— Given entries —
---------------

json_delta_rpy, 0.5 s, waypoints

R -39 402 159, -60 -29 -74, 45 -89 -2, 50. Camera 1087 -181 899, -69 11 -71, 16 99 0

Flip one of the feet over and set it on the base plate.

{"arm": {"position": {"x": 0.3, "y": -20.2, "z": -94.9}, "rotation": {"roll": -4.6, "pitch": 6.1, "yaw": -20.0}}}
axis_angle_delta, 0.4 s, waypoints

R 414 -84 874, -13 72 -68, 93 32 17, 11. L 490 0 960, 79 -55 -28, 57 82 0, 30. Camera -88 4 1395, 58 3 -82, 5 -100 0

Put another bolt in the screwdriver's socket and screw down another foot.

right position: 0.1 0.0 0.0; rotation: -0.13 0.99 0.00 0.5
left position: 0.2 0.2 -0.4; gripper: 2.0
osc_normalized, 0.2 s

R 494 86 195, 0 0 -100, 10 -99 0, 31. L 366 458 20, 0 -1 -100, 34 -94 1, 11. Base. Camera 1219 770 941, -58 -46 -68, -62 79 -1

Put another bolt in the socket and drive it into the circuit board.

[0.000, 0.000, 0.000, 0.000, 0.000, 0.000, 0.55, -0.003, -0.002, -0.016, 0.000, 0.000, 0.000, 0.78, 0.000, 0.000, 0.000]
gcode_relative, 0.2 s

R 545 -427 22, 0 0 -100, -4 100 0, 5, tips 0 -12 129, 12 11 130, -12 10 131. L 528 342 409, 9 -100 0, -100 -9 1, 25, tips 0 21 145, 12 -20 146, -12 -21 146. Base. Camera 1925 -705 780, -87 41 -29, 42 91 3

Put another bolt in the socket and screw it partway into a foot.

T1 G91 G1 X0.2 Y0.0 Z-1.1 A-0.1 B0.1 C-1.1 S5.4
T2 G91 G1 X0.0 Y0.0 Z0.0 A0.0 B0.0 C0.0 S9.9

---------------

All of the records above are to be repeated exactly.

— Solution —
json_delta_rpy, 0.5 s, waypoints

R -39 402 159, -60 -29 -74, 45 -89 -2, 50. Camera 1087 -181 899, -69 11 -71, 16 99 0

Flip one of the feet over and set it on the base plate.

{"arm": {"position": {"x": 0.3, "y": -20.2, "z": -94.9}, "rotation": {"roll": -4.6, "pitch": 6.1, "yaw": -20.0}}}
axis_angle_delta, 0.4 s, waypoints

R 414 -84 874, -13 72 -68, 93 32 17, 11. L 490 0 960, 79 -55 -28, 57 82 0, 30. Camera -88 4 1395, 58 3 -82, 5 -100 0

Put another bolt in the screwdriver's socket and screw down another foot.

right position: 0.1 0.0 0.0; rotation: -0.13 0.99 0.00 0.5
left position: 0.2 0.2 -0.4; gripper: 2.0
osc_normalized, 0.2 s

R 494 86 195, 0 0 -100, 10 -99 0, 31. L 366 458 20, 0 -1 -100, 34 -94 1, 11. Base. Camera 1219 770 941, -58 -46 -68, -62 79 -1

Put another bolt in the socket and drive it into the circuit board.

[0.000, 0.000, 0.000, 0.000, 0.000, 0.000, 0.55, -0.003, -0.002, -0.016, 0.000, 0.000, 0.000, 0.78, 0.000, 0.000, 0.000]
gcode_relative, 0.2 s

R 545 -427 22, 0 0 -100, -4 100 0, 5, tips 0 -12 129, 12 11 130, -12 10 131. L 528 342 409, 9 -100 0, -100 -9 1, 25, tips 0 21 145, 12 -20 146, -12 -21 146. Base. Camera 1925 -705 780, -87 41 -29, 42 91 3

Put another bolt in the socket and screw it partway into a foot.

T1 G91 G1 X0.2 Y0.0 Z-1.1 A-0.1 B0.1 C-1.1 S5.4
T2 G91 G1 X0.0 Y0.0 Z0.0 A0.0 B0.0 C0.0 S9.9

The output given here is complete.